Kondisi di atas tentu saja sangat mengkhawatirkan keberlanjutan pasar finansial. Karena itu, David M Smick, mantan penasehat ekonomi para presiden AS dan menjadi CEO Johnson Smick International Inc, melalui bukunya “Kiamat Ekonomi Global” ini mengingatkan akan bahaya pasar finansial. Pasalnya, ketidakpastian dan ketidaklengkapan informasi dalam pasar finansial selalu menciptakan mispersepsi antara pedagang dan investor. Karena itu Smick menghimbau para pelaku pasar agar selalu memahami secara mendalam kebijaksanaan konvensional.

Majalah Gatra


Buku yang diterjemahkan dari bahasa aslinya “The World Is Curved” (dunia yang melengkung) ini merupakan penerus sebanding bagi buku Tom Friedman “The World Is Flat” (dunia yang datar).
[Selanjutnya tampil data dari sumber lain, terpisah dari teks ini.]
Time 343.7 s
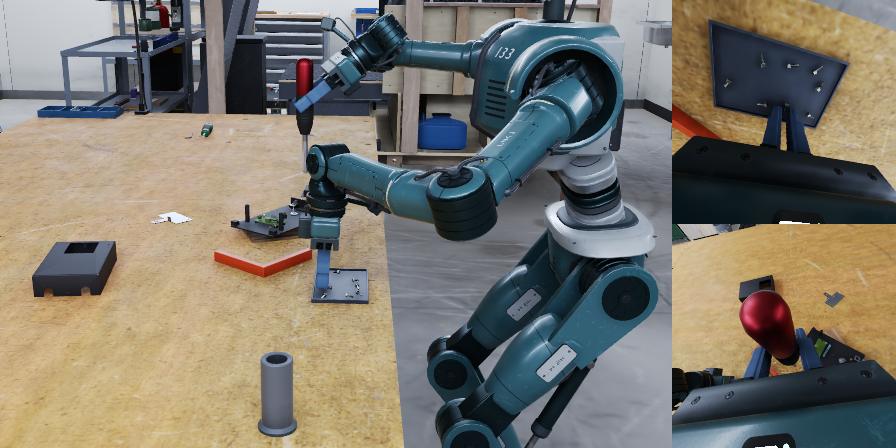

Dalam “The World Is Flat”, Friedman menggambarkan secara jelas bagaimana tekhnologi digital telah mempersempit jarak antar-negara dan merevolusi rantai suplai global makanan dan jasa. Menurut Friedman, tekhnologi digital membuat orang bisa terlibat dalam bisnis dengan orang lain di belahan dunia lain, dan masing-masing bangsa membawa keunggulan komparatifnya ke atas meja perdagangan dunia.

Sementara dalam “The World Is Curved”, Smick melihat dunia lebih psimistis. Menurutnya, dari sudut pandang pasar finansial, dunia ini tidak rata tapi melengkung. Tidak seperti dunia yang memproduksi barang dan jasa, dalam dunia finansial, tidak ada yang berjalan lurus. Dalam pasar finansial selalu saja dipenuhi informasi tidak pasti dan tidak lengkap, karena kurangnya transparansi. Akibatnya banyak hal yang tidak dipahami oleh para pelaku pasar—investor dan pedagang. Selamanya kita tak akan paham sistem finansial dunia yang dalam satu menit tampak indah, dan pada menit berikutnya bertingkah seakan-akan dunia akan segera berakhir.

Yang lebih menarik dari buku ini, Smick juga mengurai bagaimana manuver-manuver China bisa memperburuk dan memperparah keadaan, mengapa bank-bank sentral di seluruh dunia juga tidak bisa berbuat banyak, dan bagaimana cara para bankir dan bankir investasi yang serakah memiskinkan banyak orang. Sehingga jurang kemiskinan makin melebar dan ketidakadilan merajalela.

Sekali lagi, buku ini fokus menelaah sistem finansial internasional yang rapuh dan mengungkap bahwa sistem ini penuh sengketa dan tidak mudah diperbaiki. Alih-alih datar, dunia baru kita yang terglobalisasi ini agak bergelombang dan melengkung.

Ada tiga alasan mengapa buku ini perlu dibaca. Pertama, buku ini merupakan wawasan luar biasa terhadap isi perut keungan global. Kedua, berbicara soal kerapuhan ekonomi dunia yang sedang menggejala. Dan ketiga, buku ini memberi peta jalan realistis di tengah keporak-porandaan yang kita alami sekarang ini.